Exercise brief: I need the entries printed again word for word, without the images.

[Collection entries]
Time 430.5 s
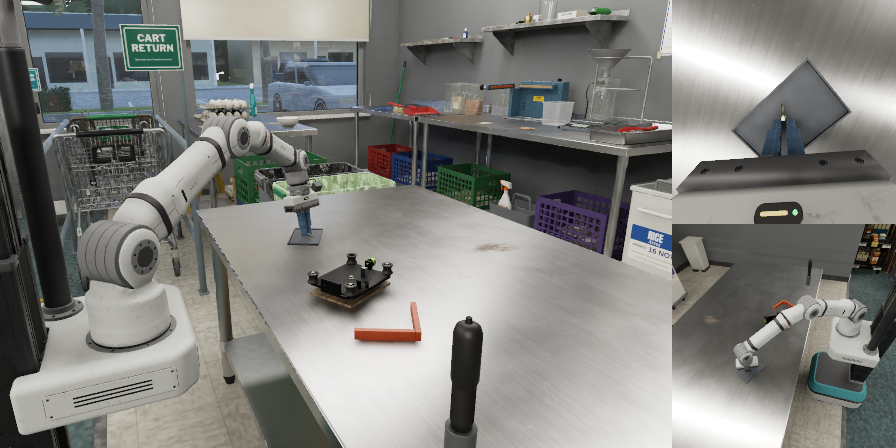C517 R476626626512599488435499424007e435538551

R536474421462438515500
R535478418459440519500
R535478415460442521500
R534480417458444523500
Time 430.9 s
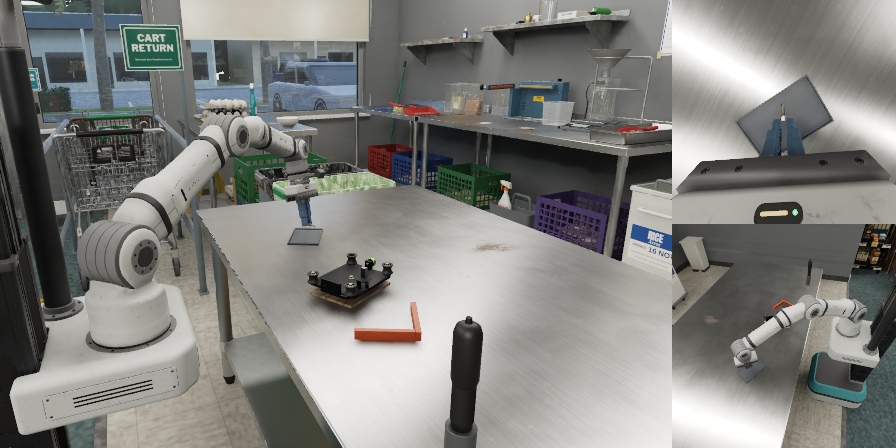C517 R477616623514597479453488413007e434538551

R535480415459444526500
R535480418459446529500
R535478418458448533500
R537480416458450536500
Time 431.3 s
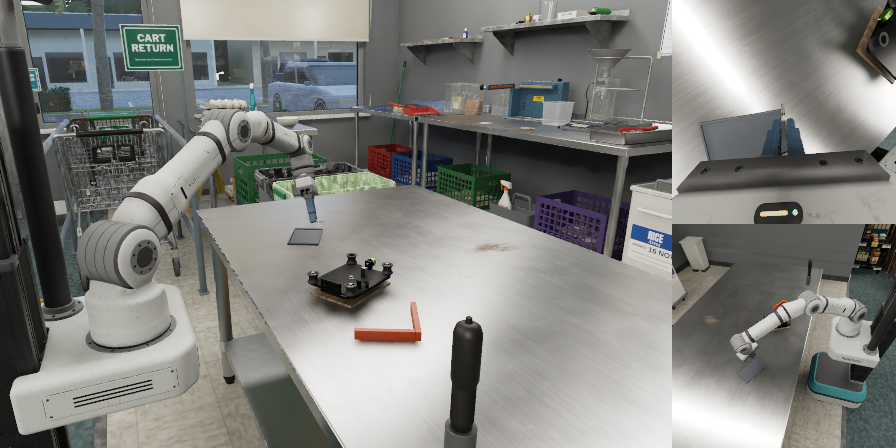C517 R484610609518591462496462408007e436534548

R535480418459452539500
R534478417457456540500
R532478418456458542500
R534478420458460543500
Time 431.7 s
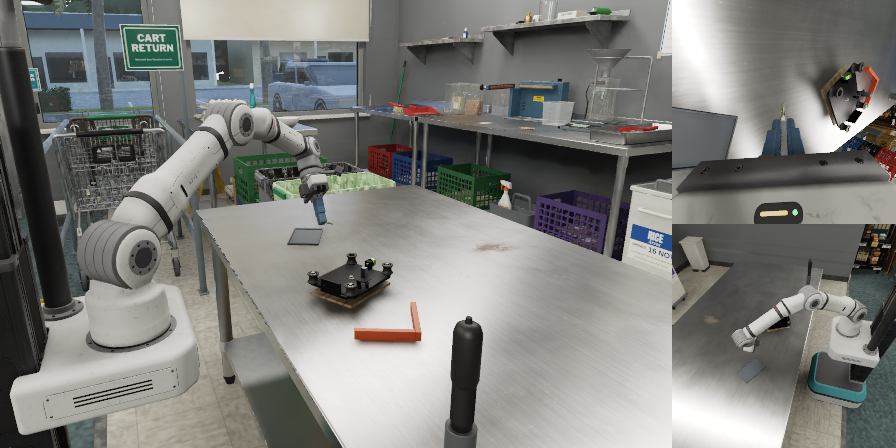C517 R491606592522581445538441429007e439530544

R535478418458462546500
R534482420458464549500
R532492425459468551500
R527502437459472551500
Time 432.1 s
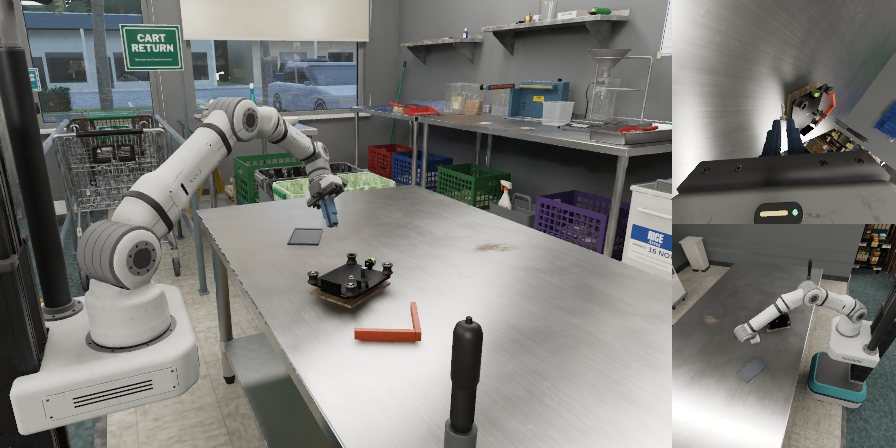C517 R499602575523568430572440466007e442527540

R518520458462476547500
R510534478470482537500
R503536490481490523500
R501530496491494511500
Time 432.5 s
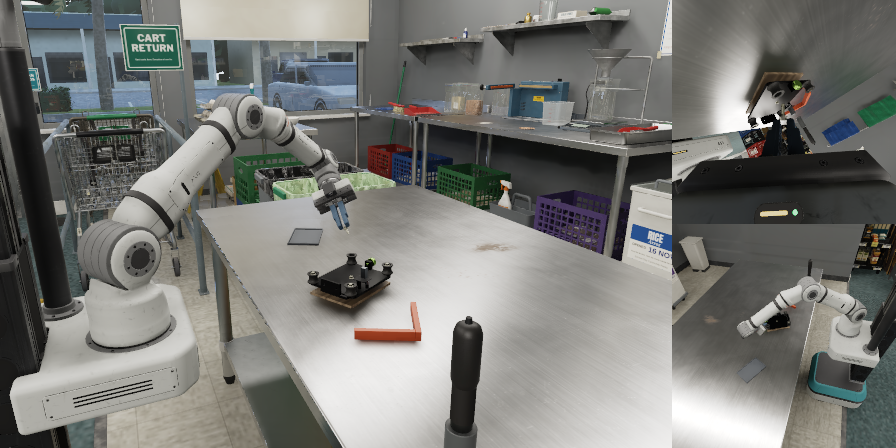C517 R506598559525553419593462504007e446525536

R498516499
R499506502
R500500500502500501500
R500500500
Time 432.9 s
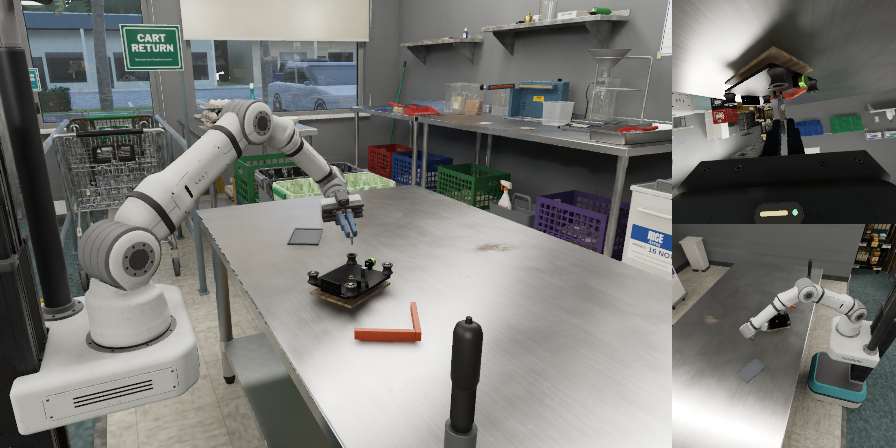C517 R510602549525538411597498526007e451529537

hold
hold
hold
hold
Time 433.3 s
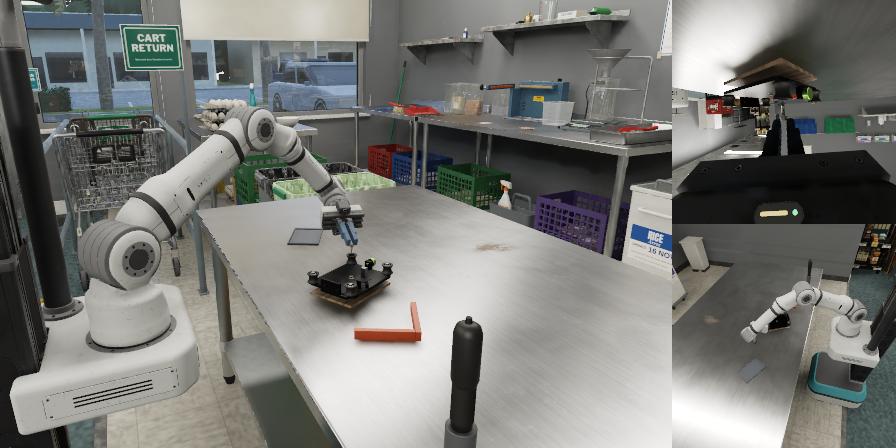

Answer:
Time 430.5 s
C517 R476626626512599488435499424007e435538551

R536474421462438515500
R535478418459440519500
R535478415460442521500
R534480417458444523500
Time 430.9 s
C517 R477616623514597479453488413007e434538551

R535480415459444526500
R535480418459446529500
R535478418458448533500
R537480416458450536500
Time 431.3 s
C517 R484610609518591462496462408007e436534548

R535480418459452539500
R534478417457456540500
R532478418456458542500
R534478420458460543500
Time 431.7 s
C517 R491606592522581445538441429007e439530544

R535478418458462546500
R534482420458464549500
R532492425459468551500
R527502437459472551500
Time 432.1 s
C517 R499602575523568430572440466007e442527540

R518520458462476547500
R510534478470482537500
R503536490481490523500
R501530496491494511500
Time 432.5 s
C517 R506598559525553419593462504007e446525536

R498516499
R499506502
R500500500502500501500
R500500500
Time 432.9 s
C517 R510602549525538411597498526007e451529537

hold
hold
hold
hold
Time 433.3 s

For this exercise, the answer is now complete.